Block SearchDataset not found

Example(s)

  • Create a SearchDataSet Block.
  • Set dataset_id to your target dataset's UUID.
  • Provide query: "machine learning algorithms".
  • The Block will return items that semantically match the search query.

Example 2: Search with filtering

  • Create a SearchDataSet Block.
  • Set dataset_id to your dataset's UUID.
  • Provide query: "data science".
  • Set filter to "Type = 'Document' AND createdAt >= '2023-01-01'".
  • The Block will search for "data science" content but only return documents created after 2023.
  • Create a SearchDataSet Block.
  • Provide query as a list: ["artificial intelligence", "neural networks", "deep learning"].
  • The Block will search for all three terms and return deduplicated results.

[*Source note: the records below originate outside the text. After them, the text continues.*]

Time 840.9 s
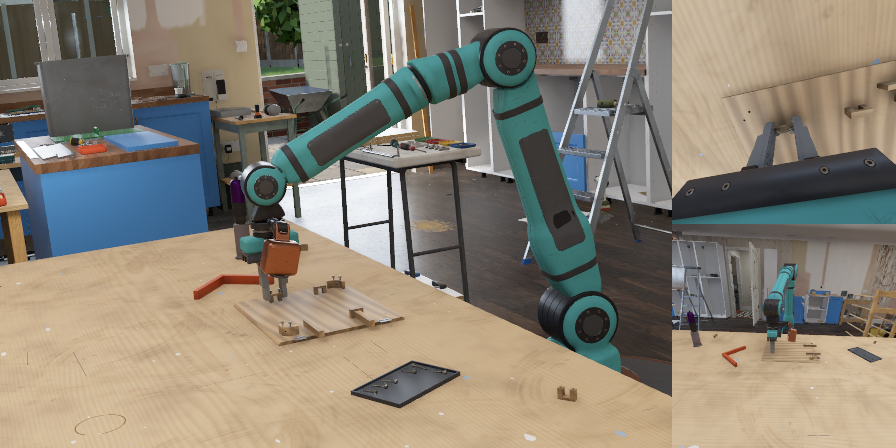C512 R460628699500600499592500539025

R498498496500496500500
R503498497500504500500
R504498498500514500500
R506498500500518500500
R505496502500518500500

Example 4: Complex filtered search with pagination

  • Create a SearchDataSet Block.
  • Provide query: "quarterly report".
  • Set filter to "(Department = 'Finance' OR Department = 'Sales') AND Status = 'Published'".
  • Set skip to 10 and take to 20.
  • The Block will return items 11-30 matching both the search and filter criteria.

Error Handling

  • If the Block is used outside of a workspace context, it will raise an exception.
  • If no dataset_id is provided or the dataset is not found in the workspace, it returns an empty list.
  • Empty query lists will return an empty result list.
  • Invalid SQL syntax in filter expressions will raise appropriate parsing errors.

FAQ

How does semantic search work?

The Block performs semantic/vector search on the indexed content of dataset items. It finds items that are conceptually similar to your query, not just exact text matches. This means searching for "car" might also find items about "automobile" or "vehicle".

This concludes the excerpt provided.